An incredible gift Carol has been patient with the drives back and forth from Spokane to Seattle for appointments and surgeries, and the long recovery periods. “As long as the cancer stays away,” she says, “we'll deal with the little things.”
She adds that before Cassandra's cancer she had not known about tissue banking. “You hear about people donating a lung or a liver when they die, but I'd never heard of a tissue bank before, of a place that could provide donor bone to prevent amputations.
“You don't realize how important donation is until you face something like this yourself. It's such an incredible gift.”

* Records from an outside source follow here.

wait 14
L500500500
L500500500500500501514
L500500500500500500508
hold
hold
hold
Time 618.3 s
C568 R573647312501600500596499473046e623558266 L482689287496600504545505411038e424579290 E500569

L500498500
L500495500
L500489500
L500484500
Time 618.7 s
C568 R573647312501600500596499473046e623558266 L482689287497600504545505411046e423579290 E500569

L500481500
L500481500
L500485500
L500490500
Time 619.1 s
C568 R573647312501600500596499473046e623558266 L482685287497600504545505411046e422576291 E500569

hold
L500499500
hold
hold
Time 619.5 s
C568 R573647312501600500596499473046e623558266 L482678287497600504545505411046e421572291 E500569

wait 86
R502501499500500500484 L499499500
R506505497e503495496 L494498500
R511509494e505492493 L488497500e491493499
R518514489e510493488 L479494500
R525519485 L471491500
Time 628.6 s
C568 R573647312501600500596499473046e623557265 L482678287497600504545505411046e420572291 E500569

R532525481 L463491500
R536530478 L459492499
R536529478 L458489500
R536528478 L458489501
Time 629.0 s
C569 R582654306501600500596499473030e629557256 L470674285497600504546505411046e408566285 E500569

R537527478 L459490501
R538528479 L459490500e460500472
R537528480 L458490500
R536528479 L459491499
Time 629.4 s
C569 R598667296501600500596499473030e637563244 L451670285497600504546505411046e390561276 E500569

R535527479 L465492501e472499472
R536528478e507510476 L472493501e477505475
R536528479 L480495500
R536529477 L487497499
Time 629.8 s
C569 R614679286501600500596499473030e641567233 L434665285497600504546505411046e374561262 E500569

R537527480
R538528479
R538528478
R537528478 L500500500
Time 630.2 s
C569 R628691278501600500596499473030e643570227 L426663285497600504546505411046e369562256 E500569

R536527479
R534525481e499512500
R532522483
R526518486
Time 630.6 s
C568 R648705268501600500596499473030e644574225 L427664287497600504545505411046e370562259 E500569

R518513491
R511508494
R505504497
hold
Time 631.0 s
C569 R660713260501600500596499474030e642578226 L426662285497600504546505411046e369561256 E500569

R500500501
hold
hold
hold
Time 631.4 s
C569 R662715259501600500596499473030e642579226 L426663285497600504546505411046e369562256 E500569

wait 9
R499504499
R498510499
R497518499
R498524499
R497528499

A deep gratitude Helping patients like Cassandra is a special mission for both Dr. Conrad and the Tissue Services. “We've become one of a handful of sources for osteochondral bone in pediatric and adolescent limb-sparing procedures,” explains Tissue Services director Margery Moogk. “In fact, we were established to do this. It was one of the specific needs in the community when Dr. Conrad established his practice here more than a decade ago.”
In the last ten years, the Tissue Services has distributed more than 1,300 osteochondral grafts for pediatric and adolescent recipients, giving many children the same chance for the happy, healthy and normal life that Cassandra, with her easy smile and lively spirits, clearly enjoys.
Like Carol Burris, Dr. Conrad feels deeply indebted to families who choose donation in a moment of tragedy. “The courage of parents who consent to donation when their child dies is nothing short of heroic,” he says.
When asked what she would say to families of young donors, Carol pauses and searches for words. “They don't know how much they've given me,” she says. As Carol looks at Cassandra, hamming it up in the spring sunshine, an expression of delight transforms her face.
“Until you go through this you just don't know how important this is. You can't thank people enough; it's right here at home.”